十六年的壓卷之作 -- 《2w Box - Set Z》
B.ü.l.b Comix,2013,瑞士

這約莫掌心大小的盒裝漫畫《2w Box》系列,1997年由A盒開始,直到2013年以Z作結,一共出了十六年。《2w Box》每年出版一至兩檔,每次收錄五本迷你漫畫,每本皆以雙色印刷,風琴式摺疊、橡皮圈套住,收入灰卡紙盒中,紙盒每個人手摺成,每項工序瑞士當地製造,確保每個出版環節做到最好,精緻的裝幀如同珠寶盒,每期限印約600盒,送禮自用都有派頭。

《2w Box》每次邀請五位國際漫畫家參與,特別挑選「游走於插畫、漫畫和當代藝術之間」的作者,力圖擴闊「漫畫」的界限和讀者的視野,十幾年來作者逾百,中堅如Atak、Chris Ware,青壯如Jenni Rope、栗原崇,到後輩如Aisha Franz、烟囪等等,每盒內藏精銳部隊。
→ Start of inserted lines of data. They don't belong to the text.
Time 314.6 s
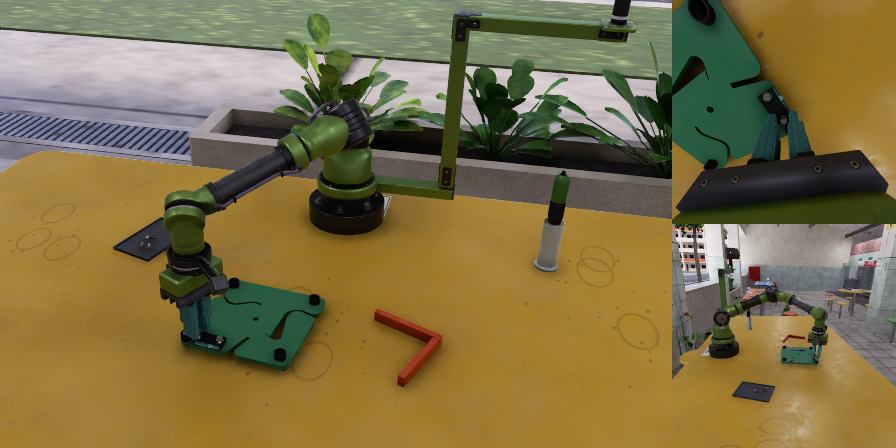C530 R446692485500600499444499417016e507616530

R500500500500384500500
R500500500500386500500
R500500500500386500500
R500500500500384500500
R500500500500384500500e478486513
來到系列終結,Z盒請來當代藝壇猛將Jockum Nordström、前文談及的橫山裕一、絲印成家的Blexbolex、瑞士健將Elvis Studio、以及初次出版的Nicolay Baker,舊雨新知,金漆封面,四色精印,為這系列劃上完美句號。
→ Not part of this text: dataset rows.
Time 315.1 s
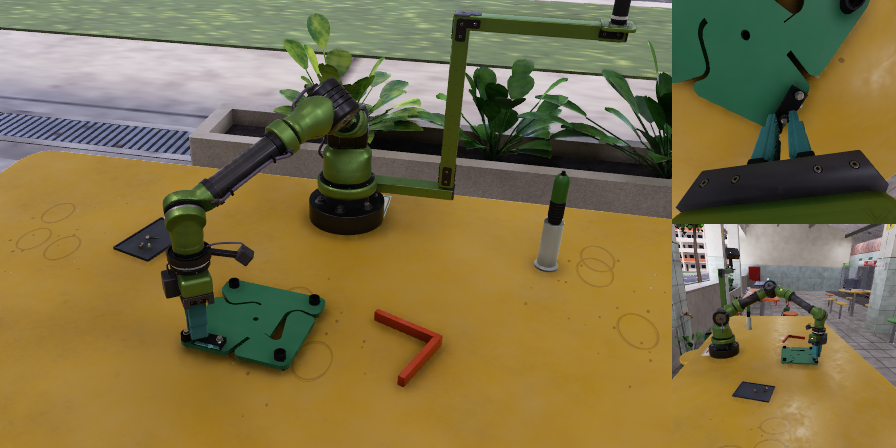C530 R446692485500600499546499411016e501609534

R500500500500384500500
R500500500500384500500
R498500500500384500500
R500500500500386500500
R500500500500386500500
除了2w系列,十幾年來B.ü.l.b Comix也推出了15w、25w、40w和Xw系列,形形式式雖是限量生產,累積總量還是驚人得很。世界漫畫DIY出版何其多,亦不乏工藝出眾者,但以有限資源仍然長年堅持原初的生產方式定期出版,不是人人有這能耐。歐洲漫畫界從上世紀九十年代陸續崛起的眾多獨立漫畫出版社,至今如雨後春筍,漫畫出版業的泡沫也已爆過了,長守日內瓦的B.ü.l.b Comix仍銳氣不減,只怕大家淡忘了。它最新的出版目錄就如此道,"We're still here you bastards!"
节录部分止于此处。